3.A Bioeconomia ocupa papel destacado no Planejamento Estratégico da Suframa. E, a despeito das movimentações federais, comprovadamente arrojadas e bem definidas, o CBA evoluiu, mas ainda não está desembaraçado.

  1. Na expectativa de todos os atores regionais, porém, é firme a clareza de que nos próximos 30, 40, 50 anos da Zona Franca de Manaus, precisa consolidar a tal da Bioeconomia na Amazônia Ocidental, tendo por paradigma uma economia de baixo carbono.
  2. São múltiplas e frustrantes as iniciativas locais que apontam na direção de novos arranjos produtivos de conservação e manejo da biodiversidade, as promessas da geodiversidade, da aquicultura, do polo naval para uma cabotagem inteligente nas hidrovias amazônicas, produção de fertilizantes orgânicos, entre outras ações travadas pelo frágil entendimento entre atores e setores decisivos.
  3. No Acórdão TCU-MPF-AM, de abril de 2016, após 10 anos de constatação de desarticulação do poder público na gestão de projetos regionais, sugerindo um órgão federal para coordenar as ações dos diversos ministérios, está a cobrança de equacionar o imbróglio CNPJ do CBA.
  4. Eis, senhores, MINISTROS, SECRETÁRIOS EXECUTIVOS, DIRIGENTES DOS INSTITUTOS E AUTARQUIAS, o fio excepcional dessa meada de mudança emergencial.
  5. O CBA tem cientistas e equipamentos para construir uma economia florestal de peso, base, e mudanças que o Brasil precisa, pode e tem como materializar.  Mesmo embaraçado na burocracia, seus atores e parceiros do Inpa, Embrapa, UEA, USP, Museu Emílio Goeldi, nacionais e estrangeiros, as Fundações privadas de P&D já sentaram com a indústria local para atender demandas, prospectar negócios, desenhar novas modulações de bioeconomia amazônica a partir do Polo Industrial de Manaus.
  6. Precisamos disparar o alerta da sinergia e da cumplicidade.
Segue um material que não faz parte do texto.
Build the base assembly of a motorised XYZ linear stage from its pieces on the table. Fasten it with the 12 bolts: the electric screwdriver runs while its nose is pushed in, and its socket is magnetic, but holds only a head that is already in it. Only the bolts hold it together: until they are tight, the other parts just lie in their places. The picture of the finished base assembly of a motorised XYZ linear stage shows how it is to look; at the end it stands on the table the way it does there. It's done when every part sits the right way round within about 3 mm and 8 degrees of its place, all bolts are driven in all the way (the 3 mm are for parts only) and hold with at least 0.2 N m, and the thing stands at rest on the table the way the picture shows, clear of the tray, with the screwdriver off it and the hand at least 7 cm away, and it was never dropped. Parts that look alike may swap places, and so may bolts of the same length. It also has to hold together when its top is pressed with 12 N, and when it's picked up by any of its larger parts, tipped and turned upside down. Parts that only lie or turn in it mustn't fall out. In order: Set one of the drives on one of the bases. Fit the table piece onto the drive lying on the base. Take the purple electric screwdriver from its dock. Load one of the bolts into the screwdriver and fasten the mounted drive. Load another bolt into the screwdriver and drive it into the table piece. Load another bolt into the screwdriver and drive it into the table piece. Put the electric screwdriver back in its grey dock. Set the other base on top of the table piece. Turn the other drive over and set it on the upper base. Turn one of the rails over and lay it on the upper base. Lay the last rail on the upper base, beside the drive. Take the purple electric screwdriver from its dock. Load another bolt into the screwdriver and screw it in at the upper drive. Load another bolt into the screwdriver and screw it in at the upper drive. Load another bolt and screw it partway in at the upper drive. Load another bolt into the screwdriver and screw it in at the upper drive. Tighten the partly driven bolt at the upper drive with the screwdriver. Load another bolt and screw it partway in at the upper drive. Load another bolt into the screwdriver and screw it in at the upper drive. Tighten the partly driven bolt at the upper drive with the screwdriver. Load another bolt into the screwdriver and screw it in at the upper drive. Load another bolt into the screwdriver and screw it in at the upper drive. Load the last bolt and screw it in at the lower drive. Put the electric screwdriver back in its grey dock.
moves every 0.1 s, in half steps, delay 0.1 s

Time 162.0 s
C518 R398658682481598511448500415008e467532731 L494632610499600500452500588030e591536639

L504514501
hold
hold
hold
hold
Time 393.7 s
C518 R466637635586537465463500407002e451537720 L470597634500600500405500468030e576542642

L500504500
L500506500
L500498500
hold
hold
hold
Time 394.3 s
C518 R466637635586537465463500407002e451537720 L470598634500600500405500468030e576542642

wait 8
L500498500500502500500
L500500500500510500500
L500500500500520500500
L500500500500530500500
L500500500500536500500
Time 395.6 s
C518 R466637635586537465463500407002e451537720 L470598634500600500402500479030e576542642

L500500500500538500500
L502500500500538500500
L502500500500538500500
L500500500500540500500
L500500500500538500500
É hora da adesão e união da classe política, cientistas, entidades do setor produtivo, da socialização de expertises, circulação do saber, das demandas, dos acertos e, inclusive, dos fracassos que ensinam.
  7. Vamos recompor em definitivo o CBA, autorizar a nova Organização Social, que não precisará onerar os cofres federais. A mesma indústria que patrocinou sua estruturação ficará confortável se, ao menos 30, 40, 50% dos recursos de P&D, recolhidos pelas empresas de informática, possam amparar sua decolagem. Depois, as demandas de serviços vão rentabilizar e consolidar de vez e enfim nossa economia inovadora, amazônica e de baixo carbono que todos queremos e de que o Brasil precisa. Mãos à obra.

ALGUNS SIGNATÁRIOS:

CENTRO DA INDUSTRIA DO ESTADO DO AMAZONAS – CIEAM

FEDERAÇÃO DAS INDÚSTRIAS DO ESTADO DO AMAZONAS – FIEAM

FEDERAÇÃO DA AGRICULTURA DO AMAZONAS – FAEA

ASSOCIAÇÃO COMERCIAL DO AMAZONAS – ACA

FEDERAÇÃO DO COMÉRCIO DE BENS, SERVIÇOS E TURISMO DO ESTADO DO AMAZONAS – FECOMERCIO

UNIVERSIDADE DO ESTADO DO AMAZONAS – UEA

FACULDADE DE ECONOMIA E ADMINISTRAÇÃO E DE FARMÁCIA DA USP

CENTRO DE BIOTECNOLOGIA DA AMAZÔNIA – CBA

INSTITUTO NACIONAL DE PESQUISAS DA AMAZÔNIA – INPA

UNIVERSIDADE FEDERAL DO AMAZONAS – UFAM

EMBRAPA AMAZÔNIA OCIDENTAL

ASSEMBLEIA LEGISLATIVA DO ESTADO DO AMAZONAS – ALE/AM

PROFISSIONAIS LIBERAIS, DE IMPRENSA, TRABALHADORES E ESTUDANTES.